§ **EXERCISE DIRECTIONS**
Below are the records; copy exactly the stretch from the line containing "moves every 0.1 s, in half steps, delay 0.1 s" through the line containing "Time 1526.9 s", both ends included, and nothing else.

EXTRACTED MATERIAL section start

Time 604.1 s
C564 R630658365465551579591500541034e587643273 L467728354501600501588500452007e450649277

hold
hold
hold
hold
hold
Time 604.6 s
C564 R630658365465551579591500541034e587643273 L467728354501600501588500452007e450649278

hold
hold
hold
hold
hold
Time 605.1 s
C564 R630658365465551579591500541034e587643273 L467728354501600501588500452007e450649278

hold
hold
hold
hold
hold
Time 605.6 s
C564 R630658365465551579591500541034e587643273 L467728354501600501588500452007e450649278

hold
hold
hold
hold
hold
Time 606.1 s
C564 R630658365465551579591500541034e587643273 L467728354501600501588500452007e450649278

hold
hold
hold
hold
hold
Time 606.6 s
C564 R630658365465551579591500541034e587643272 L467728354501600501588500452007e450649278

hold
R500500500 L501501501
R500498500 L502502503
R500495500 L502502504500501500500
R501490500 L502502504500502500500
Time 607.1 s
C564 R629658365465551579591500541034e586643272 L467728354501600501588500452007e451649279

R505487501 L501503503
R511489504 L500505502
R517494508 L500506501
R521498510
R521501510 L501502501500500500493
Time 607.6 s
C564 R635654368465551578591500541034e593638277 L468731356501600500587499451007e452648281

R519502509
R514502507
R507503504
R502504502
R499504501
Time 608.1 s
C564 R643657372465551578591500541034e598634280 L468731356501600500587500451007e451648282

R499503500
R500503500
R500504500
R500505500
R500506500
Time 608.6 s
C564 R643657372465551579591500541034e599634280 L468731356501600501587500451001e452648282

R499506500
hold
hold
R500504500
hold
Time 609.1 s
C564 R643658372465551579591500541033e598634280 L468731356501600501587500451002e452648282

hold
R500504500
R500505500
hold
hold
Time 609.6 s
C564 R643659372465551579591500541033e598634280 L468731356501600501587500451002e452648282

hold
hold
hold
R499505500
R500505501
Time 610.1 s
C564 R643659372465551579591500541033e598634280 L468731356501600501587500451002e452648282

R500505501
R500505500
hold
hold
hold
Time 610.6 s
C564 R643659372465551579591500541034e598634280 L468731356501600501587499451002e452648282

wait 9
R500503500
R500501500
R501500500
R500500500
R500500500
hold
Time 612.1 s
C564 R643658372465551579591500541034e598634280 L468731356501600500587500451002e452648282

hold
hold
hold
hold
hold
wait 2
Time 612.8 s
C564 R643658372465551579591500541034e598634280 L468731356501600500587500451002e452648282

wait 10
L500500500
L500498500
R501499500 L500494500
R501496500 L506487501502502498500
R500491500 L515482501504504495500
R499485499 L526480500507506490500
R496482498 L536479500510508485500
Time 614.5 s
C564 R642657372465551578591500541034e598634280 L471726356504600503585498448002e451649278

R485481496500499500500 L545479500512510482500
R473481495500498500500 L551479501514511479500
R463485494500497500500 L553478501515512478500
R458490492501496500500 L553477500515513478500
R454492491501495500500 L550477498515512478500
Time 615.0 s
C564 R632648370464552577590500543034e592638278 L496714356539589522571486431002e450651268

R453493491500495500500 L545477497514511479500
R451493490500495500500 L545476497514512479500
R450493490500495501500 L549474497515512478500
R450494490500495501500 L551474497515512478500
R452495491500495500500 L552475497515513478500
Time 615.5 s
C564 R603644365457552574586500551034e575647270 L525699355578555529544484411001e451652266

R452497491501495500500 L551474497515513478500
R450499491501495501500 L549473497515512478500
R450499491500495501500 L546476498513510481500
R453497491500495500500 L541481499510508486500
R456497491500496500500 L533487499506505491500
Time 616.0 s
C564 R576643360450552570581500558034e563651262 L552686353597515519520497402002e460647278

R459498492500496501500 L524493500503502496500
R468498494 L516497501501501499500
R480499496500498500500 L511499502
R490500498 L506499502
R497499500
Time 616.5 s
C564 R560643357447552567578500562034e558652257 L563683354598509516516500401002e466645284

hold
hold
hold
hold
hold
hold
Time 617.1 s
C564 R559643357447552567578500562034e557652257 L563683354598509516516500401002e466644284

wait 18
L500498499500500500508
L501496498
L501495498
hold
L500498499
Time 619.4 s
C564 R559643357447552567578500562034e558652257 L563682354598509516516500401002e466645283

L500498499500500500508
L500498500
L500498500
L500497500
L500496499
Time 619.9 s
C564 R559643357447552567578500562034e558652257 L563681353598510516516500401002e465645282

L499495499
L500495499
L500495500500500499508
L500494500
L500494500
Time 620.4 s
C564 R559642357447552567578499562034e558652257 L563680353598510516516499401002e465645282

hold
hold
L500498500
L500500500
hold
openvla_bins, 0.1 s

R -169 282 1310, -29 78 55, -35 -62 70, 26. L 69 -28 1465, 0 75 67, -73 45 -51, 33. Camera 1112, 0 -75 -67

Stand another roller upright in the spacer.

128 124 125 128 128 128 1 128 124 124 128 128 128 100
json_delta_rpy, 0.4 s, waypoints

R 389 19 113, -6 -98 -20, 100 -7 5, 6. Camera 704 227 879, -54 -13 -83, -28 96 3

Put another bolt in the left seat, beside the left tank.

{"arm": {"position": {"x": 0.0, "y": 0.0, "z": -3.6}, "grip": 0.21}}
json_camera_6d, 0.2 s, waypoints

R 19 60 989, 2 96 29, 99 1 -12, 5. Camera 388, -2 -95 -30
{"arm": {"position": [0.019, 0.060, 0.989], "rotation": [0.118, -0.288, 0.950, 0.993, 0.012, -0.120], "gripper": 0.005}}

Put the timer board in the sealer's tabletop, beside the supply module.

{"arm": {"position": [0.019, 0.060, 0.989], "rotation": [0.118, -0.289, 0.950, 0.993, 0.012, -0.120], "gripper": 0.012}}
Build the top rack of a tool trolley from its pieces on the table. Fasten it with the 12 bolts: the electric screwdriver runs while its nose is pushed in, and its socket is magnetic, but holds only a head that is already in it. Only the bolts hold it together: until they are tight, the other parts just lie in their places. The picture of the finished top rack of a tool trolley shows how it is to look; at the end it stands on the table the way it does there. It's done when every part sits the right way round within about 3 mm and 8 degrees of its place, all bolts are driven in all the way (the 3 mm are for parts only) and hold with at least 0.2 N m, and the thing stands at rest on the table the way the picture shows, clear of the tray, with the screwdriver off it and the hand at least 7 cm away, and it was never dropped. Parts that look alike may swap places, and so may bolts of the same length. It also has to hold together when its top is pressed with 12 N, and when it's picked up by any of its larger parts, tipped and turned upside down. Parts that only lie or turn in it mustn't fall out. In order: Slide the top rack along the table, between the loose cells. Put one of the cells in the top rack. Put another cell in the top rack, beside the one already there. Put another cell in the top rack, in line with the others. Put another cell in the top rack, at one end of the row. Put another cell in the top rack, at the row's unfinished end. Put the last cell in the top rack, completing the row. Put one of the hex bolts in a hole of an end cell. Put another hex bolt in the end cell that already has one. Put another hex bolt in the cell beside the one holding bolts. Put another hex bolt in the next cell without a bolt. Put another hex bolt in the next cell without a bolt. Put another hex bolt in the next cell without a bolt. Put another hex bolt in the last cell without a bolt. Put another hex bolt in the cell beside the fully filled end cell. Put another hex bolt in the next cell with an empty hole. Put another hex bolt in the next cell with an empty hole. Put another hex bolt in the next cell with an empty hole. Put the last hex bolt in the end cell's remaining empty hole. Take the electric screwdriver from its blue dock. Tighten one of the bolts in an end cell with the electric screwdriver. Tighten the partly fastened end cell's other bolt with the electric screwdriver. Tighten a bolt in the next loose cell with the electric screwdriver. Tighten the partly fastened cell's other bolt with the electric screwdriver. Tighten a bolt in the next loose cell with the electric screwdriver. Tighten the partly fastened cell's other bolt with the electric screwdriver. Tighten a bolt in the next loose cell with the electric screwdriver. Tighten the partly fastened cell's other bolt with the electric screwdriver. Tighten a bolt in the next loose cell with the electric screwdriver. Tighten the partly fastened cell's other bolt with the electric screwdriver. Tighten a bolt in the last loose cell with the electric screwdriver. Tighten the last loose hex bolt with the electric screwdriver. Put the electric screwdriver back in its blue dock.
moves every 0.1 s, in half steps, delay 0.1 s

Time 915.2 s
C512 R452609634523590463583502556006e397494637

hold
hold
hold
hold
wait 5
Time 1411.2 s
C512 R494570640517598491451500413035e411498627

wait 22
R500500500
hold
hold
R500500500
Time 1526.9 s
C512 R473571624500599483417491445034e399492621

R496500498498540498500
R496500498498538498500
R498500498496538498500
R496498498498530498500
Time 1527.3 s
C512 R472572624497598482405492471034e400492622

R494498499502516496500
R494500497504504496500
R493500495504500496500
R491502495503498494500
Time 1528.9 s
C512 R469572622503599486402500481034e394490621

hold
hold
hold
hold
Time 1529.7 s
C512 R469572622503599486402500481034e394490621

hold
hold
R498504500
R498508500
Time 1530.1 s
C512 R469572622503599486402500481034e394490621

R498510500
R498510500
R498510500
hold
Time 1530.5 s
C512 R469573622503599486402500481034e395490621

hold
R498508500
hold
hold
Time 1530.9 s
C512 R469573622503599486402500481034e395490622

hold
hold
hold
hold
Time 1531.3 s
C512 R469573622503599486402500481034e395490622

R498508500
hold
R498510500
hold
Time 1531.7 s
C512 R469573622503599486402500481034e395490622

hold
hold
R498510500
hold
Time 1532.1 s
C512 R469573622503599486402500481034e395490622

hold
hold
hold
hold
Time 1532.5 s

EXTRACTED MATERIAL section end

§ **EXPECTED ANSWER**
moves every 0.1 s, in half steps, delay 0.1 s

Time 915.2 s
C512 R452609634523590463583502556006e397494637

hold
hold
hold
hold
wait 5
Time 1411.2 s
C512 R494570640517598491451500413035e411498627

wait 22
R500500500
hold
hold
R500500500
Time 1526.9 s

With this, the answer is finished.